The Cost of Procuring Deceased Donor Kidneys

Evidence From OPO Cost Reports 2013-2017

Philip J. Held; Jennifer L. Bragg-Gresham; Thomas Peters; Glen M. Chertow; Frank McCormick; John P. Roberts

Disclosures

American Journal of Transplantation. 2020;20(4):1087-1094. 

In This Article

Abstract and Introduction

Abstract

Using 5 years of US organ procurement organization (OPO) data, we determined the cost of recovering a viable (ie, transplanted) kidney for each of 51 OPOs. We also examined the effects on OPO costs of the recovery of nonviable (ie, discarded) kidneys and other OPO metrics. Annual cost reports from 51 independent OPOs were used to determine the cost per recovered kidney for each OPO. A quadratic regression model was employed to estimate the relationship between the cost of kidneys and the number of viable kidneys recovered, as well as other OPO performance indicators.

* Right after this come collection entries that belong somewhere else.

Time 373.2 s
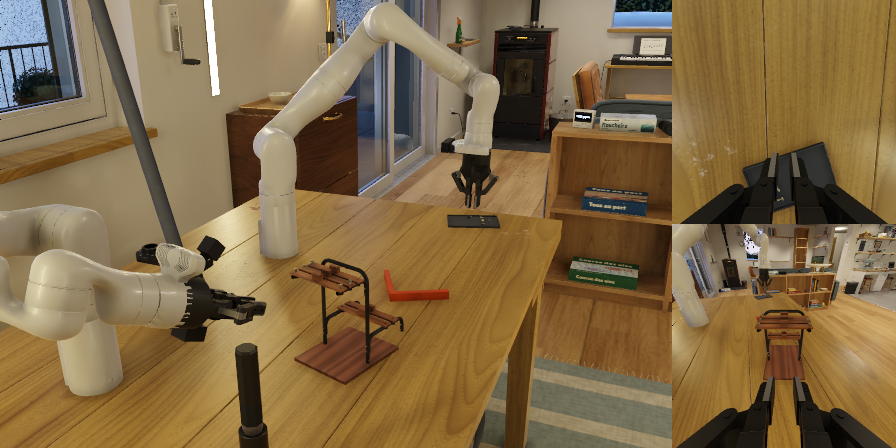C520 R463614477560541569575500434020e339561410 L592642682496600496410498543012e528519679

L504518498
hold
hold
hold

The cost of transplanted kidneys at individual OPOs ranged widely from $24 000 to $56 000, and the average was $36 000. The cost of a viable kidney tended to decline with the number of kidneys procured up to 549 kidneys per year and then increase. Of the total 81 401 kidneys recovered, 66 454 were viable and 14 947 (18.4%) were nonviable. The costs of kidneys varied widely over the OPOs studied, and costs were a function of the recovered number of viable and nonviable organs, local cost levels, donation after cardiac death, year, and Standardized Donor Rate Ratio. Cost increases were 3% per year.

Introduction

The 58 US organ procurement organizations (OPOs) are not-for-profit entities with a federal contract to cover a specific geographic area over which the OPO is granted exclusive responsibilities, that is, a monopoly. Required OPO tasks include assessment of potential organ donors, obtaining consent for organ donation from next of kin, surgical recovery and preservation of viable organs, and transport of organs to transplant center hospitals. Allocation of any organ to a specific recipient is directed through the Organ Procurement Transplantation Network (OPTN) and the United Network for Organ Sharing (UNOS), which holds the federal contract from the OPTN. Transplant center professionals make the final decision to accept and transplant or reject and discard any individual organ.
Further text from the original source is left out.